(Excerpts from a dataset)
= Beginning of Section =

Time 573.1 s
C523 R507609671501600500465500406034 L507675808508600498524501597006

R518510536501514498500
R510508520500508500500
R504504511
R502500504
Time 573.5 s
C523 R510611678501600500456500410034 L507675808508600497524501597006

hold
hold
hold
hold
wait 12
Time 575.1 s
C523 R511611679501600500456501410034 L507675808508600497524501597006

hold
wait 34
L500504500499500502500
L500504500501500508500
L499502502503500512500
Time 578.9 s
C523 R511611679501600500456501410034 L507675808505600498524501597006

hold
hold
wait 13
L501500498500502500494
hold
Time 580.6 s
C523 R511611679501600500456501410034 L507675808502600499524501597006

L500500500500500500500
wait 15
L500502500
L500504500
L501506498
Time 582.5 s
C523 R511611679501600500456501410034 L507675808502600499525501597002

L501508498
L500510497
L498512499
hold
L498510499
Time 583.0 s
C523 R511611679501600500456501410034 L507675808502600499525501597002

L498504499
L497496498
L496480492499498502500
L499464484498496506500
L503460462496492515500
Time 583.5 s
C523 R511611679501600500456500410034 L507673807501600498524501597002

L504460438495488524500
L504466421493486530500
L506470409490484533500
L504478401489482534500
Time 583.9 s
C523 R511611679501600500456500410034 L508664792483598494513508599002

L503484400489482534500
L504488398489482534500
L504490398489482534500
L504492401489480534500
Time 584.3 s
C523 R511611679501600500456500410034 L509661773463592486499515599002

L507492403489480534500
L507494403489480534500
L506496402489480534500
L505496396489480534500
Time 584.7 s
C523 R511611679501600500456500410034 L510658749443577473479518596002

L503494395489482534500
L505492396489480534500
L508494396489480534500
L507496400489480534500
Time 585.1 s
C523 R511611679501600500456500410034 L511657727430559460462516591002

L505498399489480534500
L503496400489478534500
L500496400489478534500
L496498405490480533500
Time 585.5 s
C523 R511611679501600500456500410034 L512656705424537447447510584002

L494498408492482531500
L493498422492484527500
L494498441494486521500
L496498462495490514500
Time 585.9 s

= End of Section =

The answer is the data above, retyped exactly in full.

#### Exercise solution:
Time 573.1 s
C523 R507609671501600500465500406034 L507675808508600498524501597006

R518510536501514498500
R510508520500508500500
R504504511
R502500504
Time 573.5 s
C523 R510611678501600500456500410034 L507675808508600497524501597006

hold
hold
hold
hold
wait 12
Time 575.1 s
C523 R511611679501600500456501410034 L507675808508600497524501597006

hold
wait 34
L500504500499500502500
L500504500501500508500
L499502502503500512500
Time 578.9 s
C523 R511611679501600500456501410034 L507675808505600498524501597006

hold
hold
wait 13
L501500498500502500494
hold
Time 580.6 s
C523 R511611679501600500456501410034 L507675808502600499524501597006

L500500500500500500500
wait 15
L500502500
L500504500
L501506498
Time 582.5 s
C523 R511611679501600500456501410034 L507675808502600499525501597002

L501508498
L500510497
L498512499
hold
L498510499
Time 583.0 s
C523 R511611679501600500456501410034 L507675808502600499525501597002

L498504499
L497496498
L496480492499498502500
L499464484498496506500
L503460462496492515500
Time 583.5 s
C523 R511611679501600500456500410034 L507673807501600498524501597002

L504460438495488524500
L504466421493486530500
L506470409490484533500
L504478401489482534500
Time 583.9 s
C523 R511611679501600500456500410034 L508664792483598494513508599002

L503484400489482534500
L504488398489482534500
L504490398489482534500
L504492401489480534500
Time 584.3 s
C523 R511611679501600500456500410034 L509661773463592486499515599002

L507492403489480534500
L507494403489480534500
L506496402489480534500
L505496396489480534500
Time 584.7 s
C523 R511611679501600500456500410034 L510658749443577473479518596002

L503494395489482534500
L505492396489480534500
L508494396489480534500
L507496400489480534500
Time 585.1 s
C523 R511611679501600500456500410034 L511657727430559460462516591002

L505498399489480534500
L503496400489478534500
L500496400489478534500
L496498405490480533500
Time 585.5 s
C523 R511611679501600500456500410034 L512656705424537447447510584002

L494498408492482531500
L493498422492484527500
L494498441494486521500
L496498462495490514500
Time 585.9 s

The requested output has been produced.